Por tempo indeterminado

A greve por tempo indeterminado foi deflagrada na noite de segunda-feira (17). Assim, ela foi definida em assembleias realizadas por todos os 36 sindicatos de trabalhadores dos Correios do país. Todos são ligados à Federação Nacional dos Trabalhadores em Empresas de Correios e Telégrafos e Similares (Fentect).

A categoria diz que a paralisação ocorre em protesto contra a retirada de direitos. Conforme eles, a privatização da empresa e a ausência de medidas para proteger os empregados da pandemia de Covid-19 são os demais fatores. Esse segmento representa mais de 100 mil funcionários em todo o País.

De acordo com Francisca Idalina, dirigente do Sintect-SP, a base da regional de Sorocaba é formada por 51 cidades. A direção dos Correios afirma que colocou em prática seu “plano de continuidade de negócios”. O objetivo é minimizar os impactos à população. Assim, conta com a adoção de medidas como o deslocamento de empregados administrativos para auxiliar na operação, remanejamento de veículos e a realização de mutirões.

Correios e o acordo coletivo

Um dos principais motivos da paralisação, conforme o sindicato, foi a revogação, a partir de 1º de agosto, do atual acordo coletivo, cuja vigência vai até 2021.

De acordo com a entidade, 70 cláusulas com direitos conquistados ao longo dos anos foram retiradas, como, por exemplo, 30% do adicional de risco, vale-alimentação, licença-maternidade de 180 dias, auxílio-creche, indenização por morte e auxílio para filhos com necessidades especiais, além de pagamentos como adicional noturno e horas extras.

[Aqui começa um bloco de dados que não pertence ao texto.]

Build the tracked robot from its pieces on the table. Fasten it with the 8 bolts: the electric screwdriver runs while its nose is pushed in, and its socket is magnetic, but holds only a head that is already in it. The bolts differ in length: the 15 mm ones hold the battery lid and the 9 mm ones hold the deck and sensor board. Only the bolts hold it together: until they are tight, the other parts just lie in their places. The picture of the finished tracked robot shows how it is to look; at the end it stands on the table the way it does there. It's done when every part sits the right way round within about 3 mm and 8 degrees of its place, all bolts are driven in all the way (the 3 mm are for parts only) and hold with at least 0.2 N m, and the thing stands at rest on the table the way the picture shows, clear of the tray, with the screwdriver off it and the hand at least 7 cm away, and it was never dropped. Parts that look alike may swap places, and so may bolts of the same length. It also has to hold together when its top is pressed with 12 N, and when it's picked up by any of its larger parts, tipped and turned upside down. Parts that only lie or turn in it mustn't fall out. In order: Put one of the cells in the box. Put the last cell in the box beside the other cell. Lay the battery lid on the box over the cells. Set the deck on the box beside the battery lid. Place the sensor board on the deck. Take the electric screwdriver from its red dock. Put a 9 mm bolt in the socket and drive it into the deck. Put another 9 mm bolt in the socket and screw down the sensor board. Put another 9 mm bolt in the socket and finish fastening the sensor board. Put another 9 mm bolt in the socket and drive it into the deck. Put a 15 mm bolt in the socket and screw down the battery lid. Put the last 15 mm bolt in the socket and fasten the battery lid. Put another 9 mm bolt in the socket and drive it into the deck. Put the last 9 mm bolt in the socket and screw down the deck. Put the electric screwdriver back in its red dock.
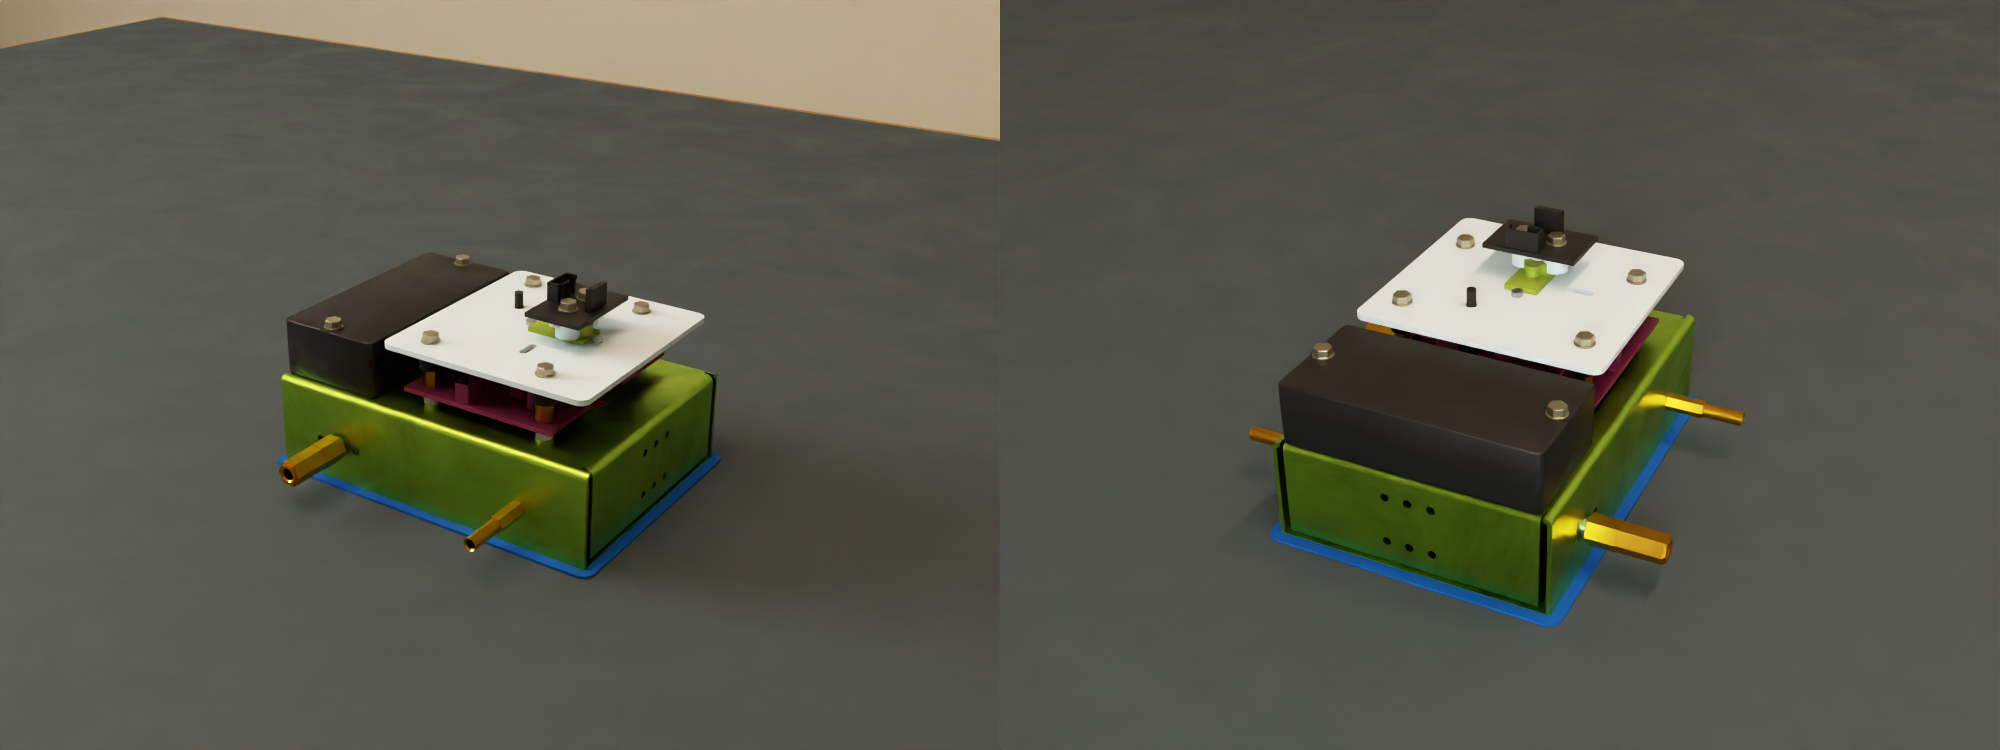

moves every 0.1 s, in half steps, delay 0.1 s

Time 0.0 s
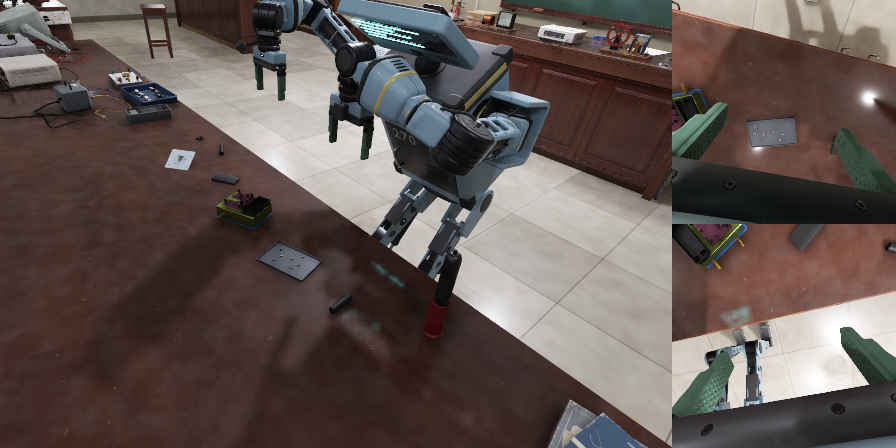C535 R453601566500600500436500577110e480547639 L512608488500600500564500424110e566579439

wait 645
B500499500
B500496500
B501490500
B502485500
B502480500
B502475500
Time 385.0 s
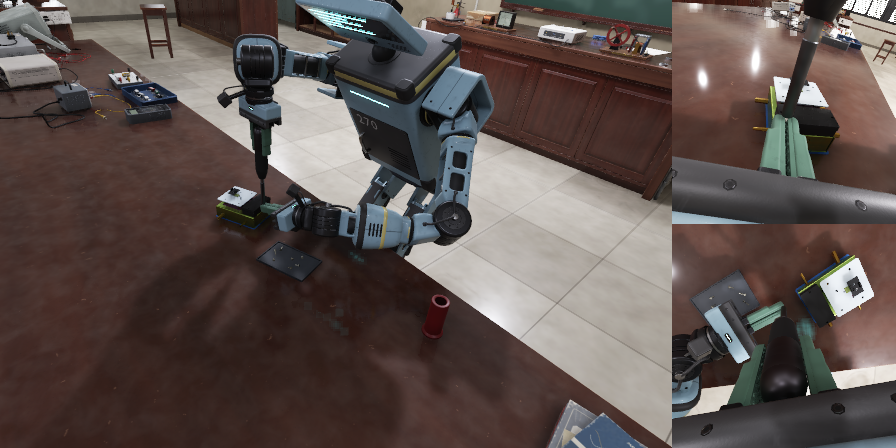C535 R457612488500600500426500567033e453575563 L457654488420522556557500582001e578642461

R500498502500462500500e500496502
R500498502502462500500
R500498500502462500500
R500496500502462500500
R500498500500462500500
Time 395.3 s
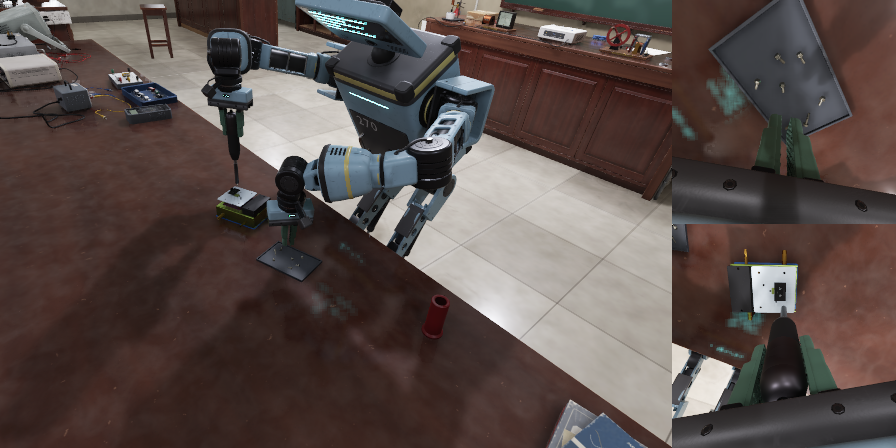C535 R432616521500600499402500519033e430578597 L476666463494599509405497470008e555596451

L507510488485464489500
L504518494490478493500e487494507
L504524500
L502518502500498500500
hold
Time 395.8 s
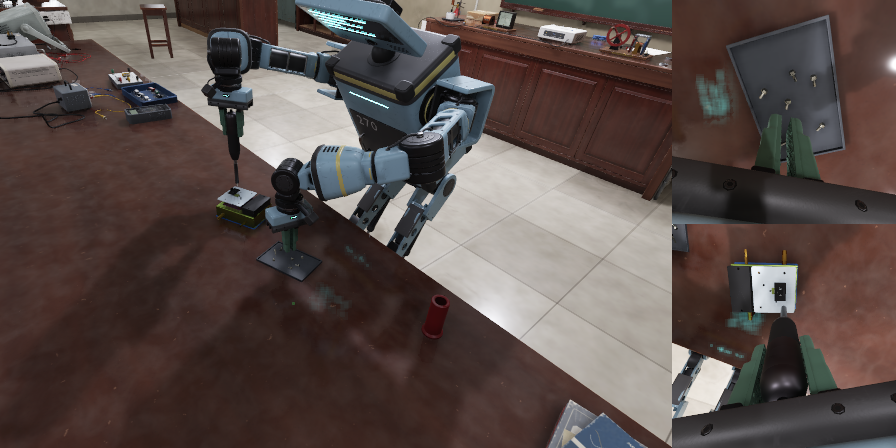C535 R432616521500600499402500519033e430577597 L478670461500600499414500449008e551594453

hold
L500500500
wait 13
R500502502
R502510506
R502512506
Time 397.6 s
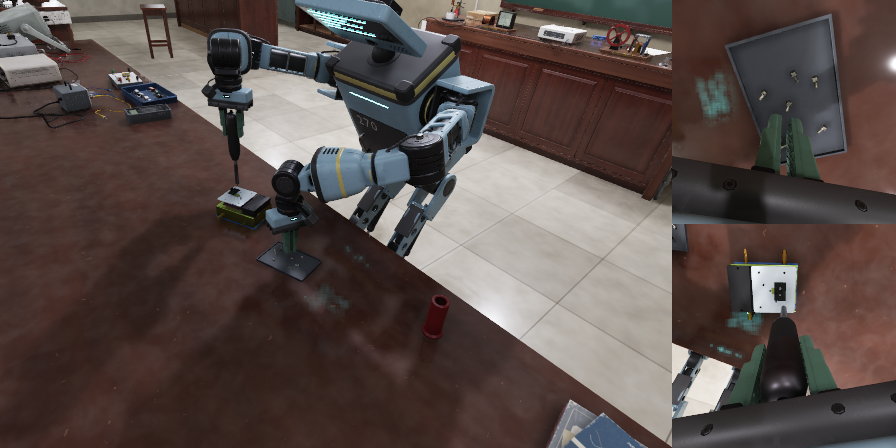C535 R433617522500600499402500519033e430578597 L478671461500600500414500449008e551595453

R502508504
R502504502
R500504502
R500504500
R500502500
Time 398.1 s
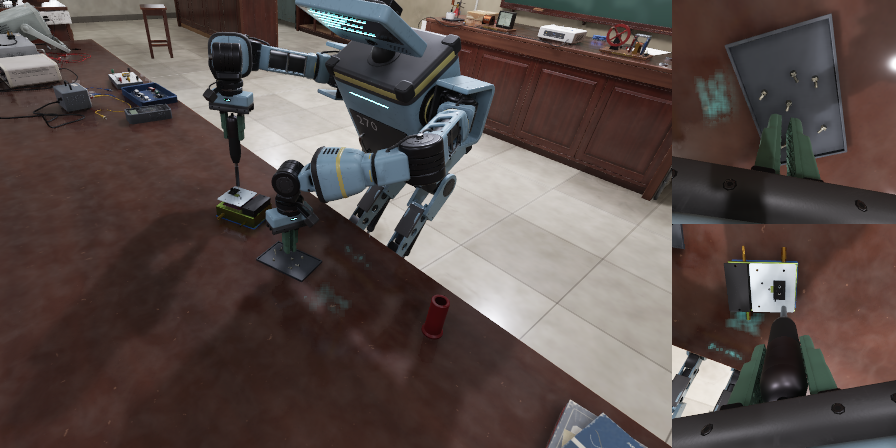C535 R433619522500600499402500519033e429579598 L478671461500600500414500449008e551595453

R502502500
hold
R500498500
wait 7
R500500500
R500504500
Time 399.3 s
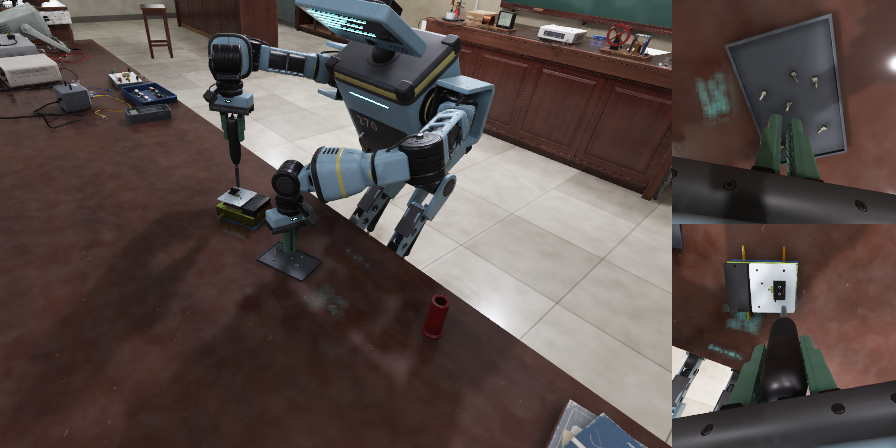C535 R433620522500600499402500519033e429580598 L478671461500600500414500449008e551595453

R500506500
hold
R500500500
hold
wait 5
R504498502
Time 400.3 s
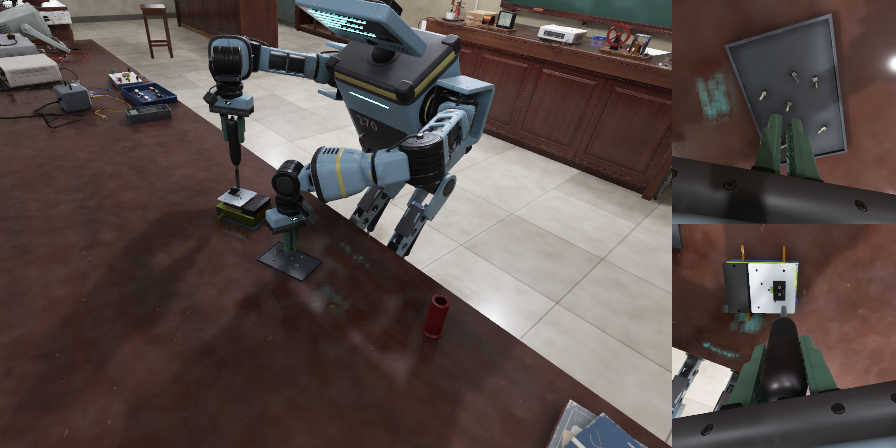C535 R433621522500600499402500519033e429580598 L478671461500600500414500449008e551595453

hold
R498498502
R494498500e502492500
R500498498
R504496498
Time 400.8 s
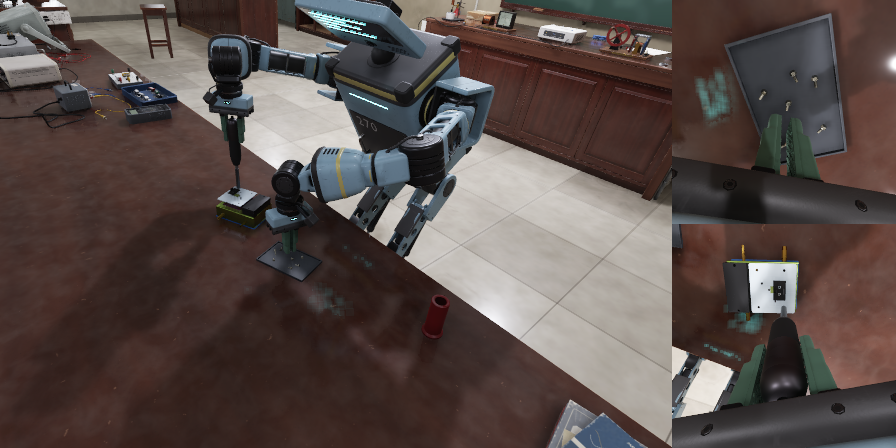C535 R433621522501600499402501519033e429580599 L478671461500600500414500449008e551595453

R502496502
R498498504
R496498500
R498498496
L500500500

Sobre as ações da empresa para enfrentamento da pandemia, os sindicalistas relatam que teve de acionar a Justiça para garantir aos empregados equipamentos de proteção individual, álcool em gel, testagem e afastamento daqueles integrantes de grupos de risco e dos que coabitam com crianças em idade escolar.

Privatização dos Correios

Segundo o Sintect, trata-se de uma estratégia com intuito de precarizar o serviço a fim de privatizar a empresa. “Vale lembrar que essa privatização foi um ponto forte da campanha eleitoral do atual presidente da República”, diz a entidade, em comunicado enviado à imprensa.

Já os Correios afirmam que as negociações com as entidades sindicais visam o reequilíbrio do caixa da empresa, fragilizado diante da crise financeira ocasionada pela pandemia.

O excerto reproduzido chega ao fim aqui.